If Dawkins and Hitchens could somehow (miraculously?) remove all the religion memes from everyone's head while they slept tonight, what kind of world would we wake up to?

I don't think things would be much different in the first world. The effect of the Enlightenment on the West's meme pool was to introduce of a meme that conferred resistance to religion, so long as people live in relatively well-off circumstances. Stress a westerner and the religious meme is likely to flare up again, like shingles, hence the outbreaks of religious warfare in Northern Ireland and Serbo-Croatia. The downside of the Post-Enlightenment Western model of civilization, though, is the weakness of community and the absence of religion's psychological benefits. Nowadays, community is based around jobs, X-Factor and Facebook, and these are no substitute for face-to-face encounters with our fellow human beings. The metaphor for life now has changed from 'be good, and you'll get into heaven' to 'he who dies with the most stuff wins'. Success in this world is not measured by friendships, but by how big a house/car/HDTV you can afford. As for psychological coping strategies, it's Prozac or Oprah, take your pick.

Meanwhile, in the third world, the effect of taking away people's religion overnight would be outright slaughter. Think Pol Pot, Idi Amin, Robert Mugabe, North Korea and the Democratic Republic of the Congo, except EVERYWHERE. It doesn't bear thinking about.

The West is full of quietly religious people who do no harm. They aren't out there strapping suicide bombs to themselves. They aren't holding barbecues fueled by someone else's religious text. They're just getting along. If you ask them if they believe in god they'll say they believe in 'something, a higher power'. They get some of the benefits of religion without all the nasty side-effects. Dawkins and Hitchens would take their delusion away from them, and in the process they'd take away its benefits, too, and give them nothing to replace them.

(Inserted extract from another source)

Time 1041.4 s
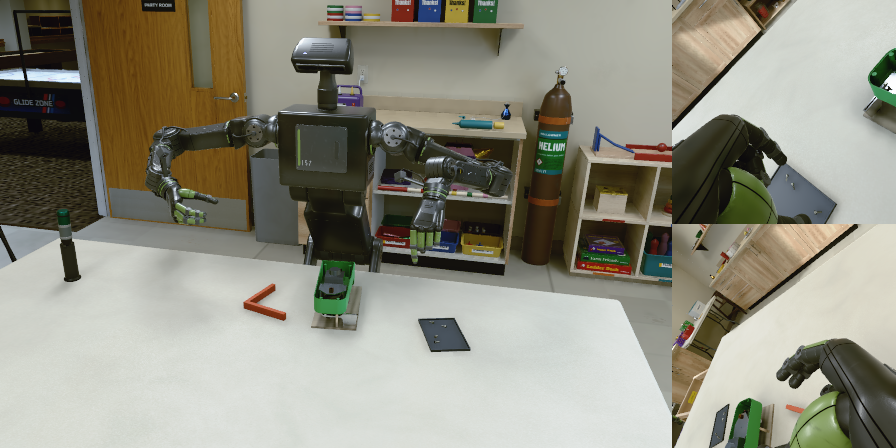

The sickle cell trait survives because malaria survives. If we could eradicate malaria, then the sickle cell trait would weed itself out of the gene pool.

Religion survives because people live in adverse circumstances. If we could eradicate those adversities then religion would weed itself out of the meme pool.

In The Moral Landscape, Sam Harris makes a brave attempt to sketch a world in which morality is grounded in maximizing human well-being, rather than obeying the tenets of religious texts designed for a very different world. Well-being is rather a vague concept, but there are governments out there that are starting to ask how they can measure it. It's a start, and I hate to be a party-pooper here, but it's not enough.

If we focus on human happiness then there's a danger that we're all going to end up with bigger houses, cars, and HDTVs, because at the moment we equate happiness with success in the consumer lifestyle game. Meanwhile, the system that keeps us alive - the Earth's biosphere - is getting trashed. I tell you now, if we don't get the relationship between our happiness and the Earth's resources sorted out then in 50-100 years time you are going to see a resurgence in religion, and religious warfare that'll throw us back into the stone age.

The shrill, simpleminded atheism of Dawkins and Hitchens is no basis for sustaining a world with 9+ billion people on it. Their breed of atheism is however a great way to get that population down to 5- billion.

Harris' anthropocentric, well-being model is no answer either, because we could so easily shop ourselves to death.

What we need is an attitude towards life that is grounded in both the nature of ourselves and the world that we live in.

And that's what I'm going to write about in future posts.